3.14 — Globalement reconnais-tu le caractère français dans le tableau que nous en dressons ? Que penses-tu notamment de cette petite histoire que nous racontons en introduction ? Le côté Français râleur… pour ne pas dire emmerdeur !
(Rires !)
On touche là aux stéréotypes, mais… comment dire… ce n’est pas faux !  Ça me gêne, car en disant ça, je me permets de généraliser —alors que je ne connais qu’une toute toute petit proportion de Français—, mais oui… en quelque sorte, il y a du vrai là-dedans. Le Français aime s’opposer, c’est une sorte d’évidence. L’an dernier, cela m’a frappé : j’étais en France pendant les grèves et manifestations et c’était étonnant de voir l’ampleur et la radicalité des mouvements par rapport à l’enjeu. Tout le monde revendique en permanence, pour se faire entendre, pour changer, ou pour défendre un acquis.  Ça part dans tous les sens en France. Ça génère des blocages, mais ça peut aussi être une richesse. C’est très intéressant.

3.14 — On sent que tu prends beaucoup de précautions ?
C’est dur pour moi de critiquer. Mais ce qui est sûr c’est qu’en Europe en général et en France en particulier, on est quand même très favorisés, et que si on écoute les “Français” rien ne va. Le Français n’est jamais content et n’est pas reconnaissant envers son pays, je trouve. Il est surtout particulièrement pessimiste. Mais dans le même temps, il s’oppose aux changements et aux réformes. De toute façon, le peuple français est surprenant. Il aime comme on l’a vu, se jouer des règles et des règlements (bien plus que l’Allemand), ne pas respecter, par exemple les horaires, etc… et, en même temps, son école est très stricte et très conventionnelle sur la question planning, horaires, tenue, discipline. Le Français est contradictoire…. C’est peut-être pour ça qu’il aime contredire.

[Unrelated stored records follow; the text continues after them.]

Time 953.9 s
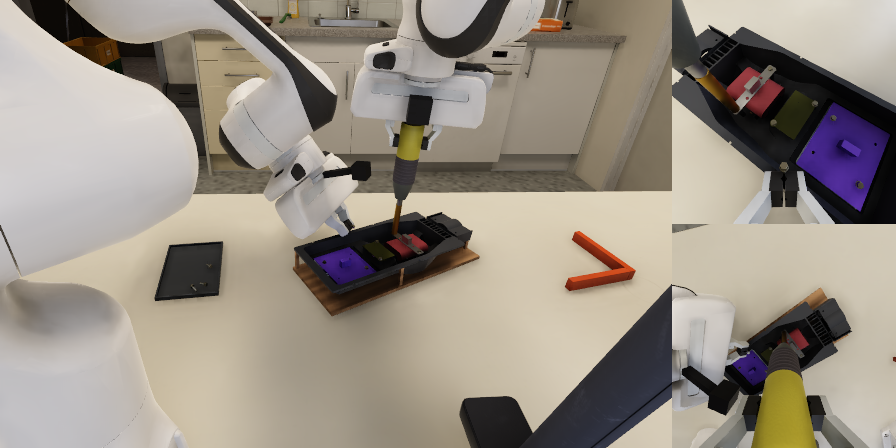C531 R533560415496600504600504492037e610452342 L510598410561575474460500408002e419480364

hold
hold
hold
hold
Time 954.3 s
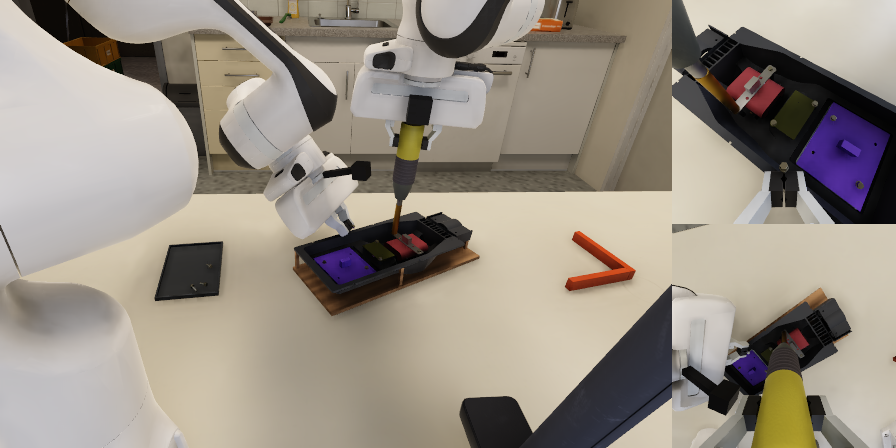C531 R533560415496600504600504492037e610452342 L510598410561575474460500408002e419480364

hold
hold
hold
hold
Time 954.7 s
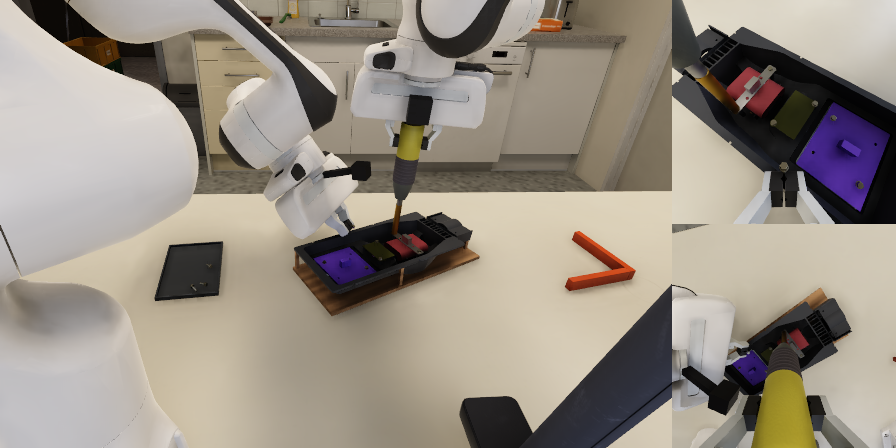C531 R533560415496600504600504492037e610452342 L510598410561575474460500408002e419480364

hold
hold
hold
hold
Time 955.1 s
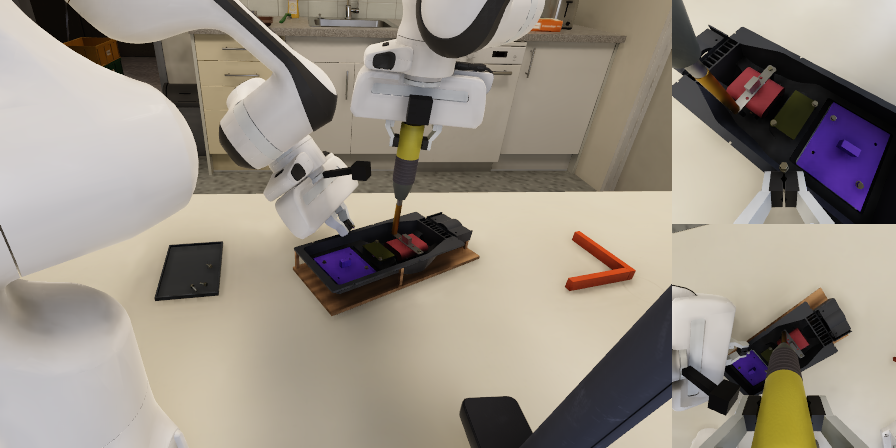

Je crois qu’il y a deux France. D’un côté, celle qui t’accueille mal… Et puis, il y la France qui une fois qu’on a pu ou su briser la glace, t’accueille vraiment, en profondeur et chaleureusement. Il faut distinguer les deux.

3.14 — En tant qu’Allemand, et afin de rendre nos deux  pays “meilleurs”, qu’importerais-tu de La France en Allemagne et qu’exporterais-tu de l’Allemagne vers la France ?
En tant qu’Allemand, j’importerais, les saucissons et les fromages : ils sont beaucoup trop doux en Allemagne. J’importerais également un peu de cette fierté française qui se cristallise dans une forme d’unité nationale (que j’ai ressentie autour des cérémonies et de la fête du 14 juillet) et qui permet au Français de se prendre un peu pour le centre du monde ! Cela est beaucoup dû à votre esprit jacobin et centralisateur. En tant que Français, j’importerais sans hésiter notre sens, très allemand, de l’organisation. Vous êtes défaillants à ce niveau-là. C’est comme si vous aimiez qu’il y ait des grains de sable.. Cela m’a surtout frappé au niveau de l’école et de l’université : c’est souvent incohérent et compliqué chez vous. En Allemagne, nous sommes bien meilleurs à ce niveau-là, Je trouve que c’est une qualité de mon pays. Personnellement, je l’apprécie.

3.14 — L’article se conclut sur la notion d’accueil. Quel jugement portes-tu sur la France à ce niveau ?
Je crois qu’il y a deux France. D’un côté, celle qui t’accueille mal : à l’aéroport, dans les gares, en ville, qui te fait la tête, te dédaigne et qui ne te fait pas un sourire. J’ai croisé cette France aussi à l’école ou à l’université, avec des élèves, des étudiants, des profs, qui préféraient rester entre eux… dans leur coin. En Allemagne, à l’école ou à l’université, on va beaucoup vers les étrangers, on est curieux de les rencontrer.
Et puis, il y a la France qui ouvre les portes de sa famille, qui, une fois qu’on a pu ou su briser la glace, t’accueille vraiment, en profondeur et chaleureusement. Il faut distinguer les deux.
L’ambivalence qui caractérise la France à ce niveau est finalement symptomatique du pays.